ПРОБУЖДЕНИЕ
Лишь начинался май, в оврагах грязно белели пласты свалявшегося снега, но в полдень парило, как в июле. Даже поутру воздух был по-летнему сух и душен. Большой барский дом с высоким белым бельведером, и латаная деревенька, свинцово посверкивающая крытыми дранью крышами, и старый парк — все ждало грозы, страшась и радуясь ее приближению.
Ему было шестнадцать. Малым ростом и круглым, пухлогубым лицом он походил на ребенка. И вел себя порою, как мальчишка: третьего дня, например, спрятался с деревенскими ребятишками в дощатом предбаннике, свечки зажгли, огонь ладошками прикрыли. Затаились. Когда смерилось, взошел в мыльню старенький попик, кособокий, долгоносенький. Только снял подрясник — а они как взвоют, повыскакивают с огнями! Попик так на пол и сел. Слова молвить не мог, только мелко-мелко крестился ручкой дрожащей… Фу, даже вспоминать совестно!
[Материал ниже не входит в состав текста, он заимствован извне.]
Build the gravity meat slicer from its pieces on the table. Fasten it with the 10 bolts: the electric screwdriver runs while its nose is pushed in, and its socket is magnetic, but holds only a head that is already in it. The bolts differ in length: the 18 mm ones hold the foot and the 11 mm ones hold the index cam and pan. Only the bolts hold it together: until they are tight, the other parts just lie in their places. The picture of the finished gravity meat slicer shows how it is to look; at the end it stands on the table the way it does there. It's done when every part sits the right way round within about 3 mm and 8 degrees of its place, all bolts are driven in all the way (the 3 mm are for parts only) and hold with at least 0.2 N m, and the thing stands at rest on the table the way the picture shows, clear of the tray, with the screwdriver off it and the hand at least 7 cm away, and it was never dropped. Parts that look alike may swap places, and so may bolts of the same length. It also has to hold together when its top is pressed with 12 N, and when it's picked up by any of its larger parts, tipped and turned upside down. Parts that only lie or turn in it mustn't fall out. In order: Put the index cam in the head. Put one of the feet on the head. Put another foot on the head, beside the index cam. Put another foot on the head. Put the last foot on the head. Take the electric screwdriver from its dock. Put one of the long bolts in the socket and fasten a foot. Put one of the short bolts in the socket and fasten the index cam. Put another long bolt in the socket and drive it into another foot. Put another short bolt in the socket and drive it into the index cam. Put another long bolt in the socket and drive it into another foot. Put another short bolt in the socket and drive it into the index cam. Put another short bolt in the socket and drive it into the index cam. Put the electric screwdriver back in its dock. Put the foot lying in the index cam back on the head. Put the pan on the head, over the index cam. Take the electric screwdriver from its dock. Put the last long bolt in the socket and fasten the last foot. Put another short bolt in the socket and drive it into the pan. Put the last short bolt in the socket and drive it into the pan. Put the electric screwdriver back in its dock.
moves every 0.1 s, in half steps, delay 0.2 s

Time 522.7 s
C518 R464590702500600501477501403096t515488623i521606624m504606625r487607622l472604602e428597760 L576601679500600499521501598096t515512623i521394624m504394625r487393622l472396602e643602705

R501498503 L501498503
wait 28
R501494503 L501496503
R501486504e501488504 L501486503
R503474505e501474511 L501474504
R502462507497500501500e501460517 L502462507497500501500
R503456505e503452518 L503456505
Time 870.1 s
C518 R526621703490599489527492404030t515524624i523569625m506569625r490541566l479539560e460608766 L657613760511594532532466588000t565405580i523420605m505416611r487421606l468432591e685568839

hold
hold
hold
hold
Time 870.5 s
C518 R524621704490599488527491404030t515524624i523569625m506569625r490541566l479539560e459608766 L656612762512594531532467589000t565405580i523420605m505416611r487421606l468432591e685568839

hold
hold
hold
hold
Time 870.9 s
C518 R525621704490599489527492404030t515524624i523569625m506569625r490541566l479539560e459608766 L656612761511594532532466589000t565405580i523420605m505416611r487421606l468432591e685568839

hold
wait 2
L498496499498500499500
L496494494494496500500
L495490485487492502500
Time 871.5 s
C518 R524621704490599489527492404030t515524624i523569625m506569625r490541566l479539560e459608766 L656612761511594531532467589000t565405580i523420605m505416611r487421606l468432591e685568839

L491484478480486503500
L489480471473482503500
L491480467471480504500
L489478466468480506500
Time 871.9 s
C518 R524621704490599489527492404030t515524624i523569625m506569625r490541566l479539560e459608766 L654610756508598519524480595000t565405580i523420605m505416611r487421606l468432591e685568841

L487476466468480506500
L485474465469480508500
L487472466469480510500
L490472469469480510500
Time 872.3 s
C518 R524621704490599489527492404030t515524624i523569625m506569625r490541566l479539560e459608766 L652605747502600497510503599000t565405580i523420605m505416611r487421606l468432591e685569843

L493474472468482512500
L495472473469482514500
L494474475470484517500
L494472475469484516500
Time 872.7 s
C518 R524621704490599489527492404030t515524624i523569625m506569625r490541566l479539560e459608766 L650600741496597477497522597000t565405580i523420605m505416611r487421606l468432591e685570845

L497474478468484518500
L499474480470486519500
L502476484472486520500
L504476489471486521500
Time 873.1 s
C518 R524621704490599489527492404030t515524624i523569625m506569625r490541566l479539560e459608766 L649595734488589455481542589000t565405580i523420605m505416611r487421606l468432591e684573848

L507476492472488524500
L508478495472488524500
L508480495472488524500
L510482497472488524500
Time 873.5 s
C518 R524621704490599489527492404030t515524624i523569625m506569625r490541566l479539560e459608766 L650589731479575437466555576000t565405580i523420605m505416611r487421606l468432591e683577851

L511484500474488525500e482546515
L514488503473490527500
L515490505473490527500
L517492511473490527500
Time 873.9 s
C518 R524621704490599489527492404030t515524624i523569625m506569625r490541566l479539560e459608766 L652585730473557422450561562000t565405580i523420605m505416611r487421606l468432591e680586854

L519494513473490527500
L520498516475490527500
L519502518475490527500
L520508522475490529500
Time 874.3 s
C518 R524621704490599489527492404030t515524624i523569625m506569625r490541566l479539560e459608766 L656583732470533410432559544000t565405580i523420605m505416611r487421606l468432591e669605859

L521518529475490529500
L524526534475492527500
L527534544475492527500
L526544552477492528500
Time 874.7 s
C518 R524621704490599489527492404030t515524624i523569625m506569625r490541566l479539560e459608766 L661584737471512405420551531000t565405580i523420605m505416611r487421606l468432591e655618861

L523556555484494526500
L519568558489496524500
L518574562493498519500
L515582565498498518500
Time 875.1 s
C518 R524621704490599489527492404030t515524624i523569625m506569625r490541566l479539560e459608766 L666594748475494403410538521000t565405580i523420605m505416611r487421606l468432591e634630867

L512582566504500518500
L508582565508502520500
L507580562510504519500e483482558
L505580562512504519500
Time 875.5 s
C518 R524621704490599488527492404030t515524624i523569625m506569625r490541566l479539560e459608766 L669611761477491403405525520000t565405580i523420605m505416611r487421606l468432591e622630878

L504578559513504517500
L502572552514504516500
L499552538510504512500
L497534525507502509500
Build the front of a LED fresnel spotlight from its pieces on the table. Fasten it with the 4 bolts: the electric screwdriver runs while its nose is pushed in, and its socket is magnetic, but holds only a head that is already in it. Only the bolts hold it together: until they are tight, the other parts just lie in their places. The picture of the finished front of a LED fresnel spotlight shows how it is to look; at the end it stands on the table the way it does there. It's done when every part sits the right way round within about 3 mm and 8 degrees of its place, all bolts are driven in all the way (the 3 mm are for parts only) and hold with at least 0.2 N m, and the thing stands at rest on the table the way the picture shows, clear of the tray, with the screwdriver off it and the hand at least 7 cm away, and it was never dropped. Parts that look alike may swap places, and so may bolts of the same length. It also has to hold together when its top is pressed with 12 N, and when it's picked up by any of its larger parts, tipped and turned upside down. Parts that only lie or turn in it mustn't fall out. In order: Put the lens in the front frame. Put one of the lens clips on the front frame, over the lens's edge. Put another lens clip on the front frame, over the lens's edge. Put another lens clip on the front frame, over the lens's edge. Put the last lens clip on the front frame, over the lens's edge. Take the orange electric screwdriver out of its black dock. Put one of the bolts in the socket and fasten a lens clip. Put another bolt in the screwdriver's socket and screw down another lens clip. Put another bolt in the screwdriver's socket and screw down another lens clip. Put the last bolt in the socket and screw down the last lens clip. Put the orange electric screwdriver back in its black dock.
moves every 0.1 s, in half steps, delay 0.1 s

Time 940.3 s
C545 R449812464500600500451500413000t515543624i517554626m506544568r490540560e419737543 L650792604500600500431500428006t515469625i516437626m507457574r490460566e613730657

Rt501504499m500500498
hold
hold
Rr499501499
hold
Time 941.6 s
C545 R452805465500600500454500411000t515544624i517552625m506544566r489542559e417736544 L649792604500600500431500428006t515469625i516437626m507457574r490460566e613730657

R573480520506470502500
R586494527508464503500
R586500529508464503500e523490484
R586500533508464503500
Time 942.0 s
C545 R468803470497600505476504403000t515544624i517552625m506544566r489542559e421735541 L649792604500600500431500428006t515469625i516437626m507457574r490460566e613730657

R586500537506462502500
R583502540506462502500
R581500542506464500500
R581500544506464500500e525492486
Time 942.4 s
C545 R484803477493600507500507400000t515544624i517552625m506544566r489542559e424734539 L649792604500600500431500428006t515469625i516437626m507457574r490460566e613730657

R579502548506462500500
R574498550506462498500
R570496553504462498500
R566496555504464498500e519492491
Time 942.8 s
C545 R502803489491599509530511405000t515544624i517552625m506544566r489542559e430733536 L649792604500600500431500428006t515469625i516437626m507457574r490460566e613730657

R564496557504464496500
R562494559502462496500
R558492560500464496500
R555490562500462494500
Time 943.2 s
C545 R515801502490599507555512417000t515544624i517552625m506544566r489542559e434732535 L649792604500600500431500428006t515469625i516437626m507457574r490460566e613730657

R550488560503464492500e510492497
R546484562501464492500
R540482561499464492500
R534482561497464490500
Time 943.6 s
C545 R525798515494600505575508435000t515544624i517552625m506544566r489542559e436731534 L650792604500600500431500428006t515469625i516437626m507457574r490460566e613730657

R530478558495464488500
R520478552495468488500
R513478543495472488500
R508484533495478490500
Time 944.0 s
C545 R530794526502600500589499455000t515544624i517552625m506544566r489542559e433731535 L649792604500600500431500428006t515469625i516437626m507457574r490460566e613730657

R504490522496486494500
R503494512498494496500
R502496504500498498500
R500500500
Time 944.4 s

Байрон так не делывал.
Он потянулся и достал с этажерки знакомый томик. И словно мельком, но зорко, покосился на зеркало, смутно темнеющее в узком простенке. Из тусклой глубины настороженно глянуло широкоскулое лицо с наивно розовыми губами, с мрачными, смешливыми и недоверчивыми глазами. Их взгляд был требователен — и просящ, почти умоляющ… Он сердито нахмурил резкие брови и вдруг подмигнул себе. И засмеялся, сверкнув ярко-белою под розовой губой полоскою зубов. Но тут же спохватился: кузины услышат! Ох, кузины, кузины!.. Верней сказать, кузина одна, Сашенька Верещагина, славная, шаловливая девушка. Она добрая… Но Катенька! Катя Сушкова. В ней все зло и все очарование мира. Ей уже девятнадцать исполнилось. Походка смелая, плечи полные, глаза лукавые, бесовские, завораживающие глаза!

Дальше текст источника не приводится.